Opinion: High Speed
Could Be The Next Stealth
By
Bill Sweetman
Source:
Aviation Week & Space Technology
Lockheed Martin has
labeled the hypersonic technology to be used in the proposed SR-72 Mach 6
aircraft as the “new stealth.” It is really the old stealth, and it points to a
classic example of how almost every military and political leader in Western
defense fell in line behind a technical miscalculation.
The story of the
SR-72's predecessor, the A-12 Oxcart, is endlessly fascinating. One of its most
important and long-concealed aspects was the critical role of stealth. The
Skunk Works' Texas rival, Bob Widmer's team at General Dynamics, came close to
beating Lockheed for the CIA's business with their stealthy Kingfish, which
looked weirdly like the much later F-117. Skunk Works head Kelly Johnson, who
had been a staunch skeptic when it came to “radar camouflage,” hurriedly
reshaped the Lockheed contender with chines*, canted tails and radar-absorbing
structures.
Behind both designs
was a theory that reduced radar cross-section (RCS) and high speed would
combine to defeat surface-to-air missile (SAM) systems. North American was even
looking at ways of reducing the head-on RCS of the B-70 Valkyrie heavy bomber.
None of this cut any
ice with Robert McNamara, Kennedy's defense secretary. His “whiz-kid”
operations analysts believed the Soviet Union would quickly develop bigger SAMs
and radars that would wipe out the advantages of height and speed. The B-70 was
canceled, and a nuclear-strike version of the A-12 was tolerated only when it
was turned into the experimental YF-12 and unarmed SR-71. McNamara's favorite
combat aircraft, the F-111, was designed around the ability to fly at Mach 1.2
at low altitude, and that was the only Pentagon-approved formula for a
follow-on bomber study that would lead to the B-1.
The problem with
McNamara's orthodoxy was that it was wrong. The S-200 SAM and MiG-25
interceptor that the Soviets designed to shoot down the A-12 could not alter
the laws of physics. At high altitude, it takes wing area to intercept even a
not-very-agile target, and it takes a lot of propellant to loft that big,
draggy kill vehicle before the Mach 3 intruder turns the intercept into a
tail-chase that the rocket loses.
Johnson's successor,
Ben Rich, estimated the S-200 could down an SR-71 only if the warhead was of
the instant-sunshine variety**. In practice, nobody ever hit a Blackbird, while
McNamara's low-fast penetrators proved vulnerable to guns, pelicans and
attempts to tie the record for minimum altitude.
The U.S. Air Force
dusted off the “high-fast sanctuary” in 1982 in defining the Advanced Tactical
Fighter, the program that led to the Lockheed Martin F-22. ATF was intended to
cruise at Mach 1.6 and pull 6g at supersonic speed in burner, all at 60-65,000
ft.
The original ATF
requirements balanced stealth against speed, height and agility. All-aspect
stealth was added to the menu after Lockheed and Northrop promised the Pentagon
that the price in weight, money or risk would be small. The USAF would be in
better shape today if they had been right. If you want to see the original
requirements in action, look at the Chengdu J-20 and Sukhoi T-50.

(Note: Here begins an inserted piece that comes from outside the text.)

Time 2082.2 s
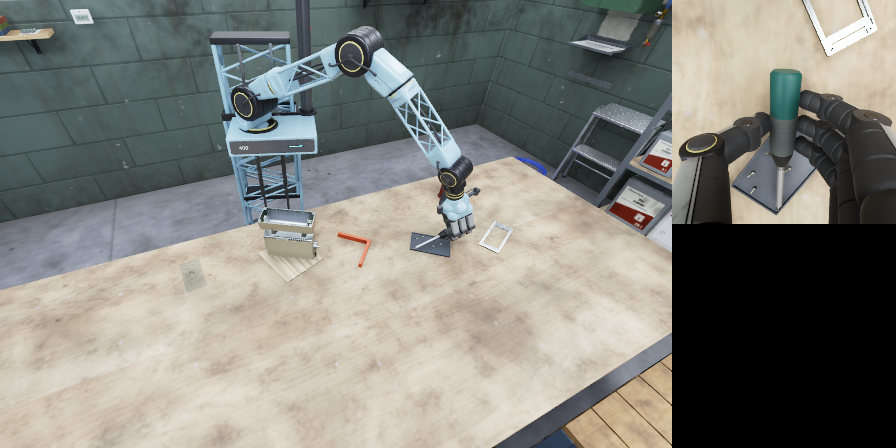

High-fast made another brief return to the limelight in the early 2000s. Northrop Grumman's bomber studies focused on sortie generation over long distances. A supersonic aircraft cost more than a subsonic design, but could fly more sorties in the same period and deliver the first strike more rapidly. If the goal was to threaten fleeting targets over a wide area, each supersonic aircraft could hold a greater area at risk. One engineer argued, “You need fewer systems, because the question is 'Where can I be in 10 minutes?'”
Is high-fast worth reconsideration now? There are challenges. Speed makes it harder to search for and hit targets on the ground. It's costly, but whether it need be much more costly than a high degree of stealth is an open question. It means reviving investment in forgotten technologies.
The SR-72's Mach 6 goal will be hard to reach. But do we really need to go that fast? Mach 3-4, high altitude, situational awareness, reduced front-sector RCS and good electronic attack might be enough, and we could get there without resorting to ramjets.
But today's bomber studies are focused on stealth, and even the value of the F-22's speed and agility in dodging SAMs is not stressed today because awkward questions might follow concerning the survivability of slower, less maneuverable aircraft with a similar or slightly larger RCS. That is today's orthodoxy, more deeply entrenched than McNamara's faith in hedge-hopping.
As the 19th century humorist Josh Billings put it: “It ain't what a man don't know that makes him a fool. It's all the things he does know that just ain't so.”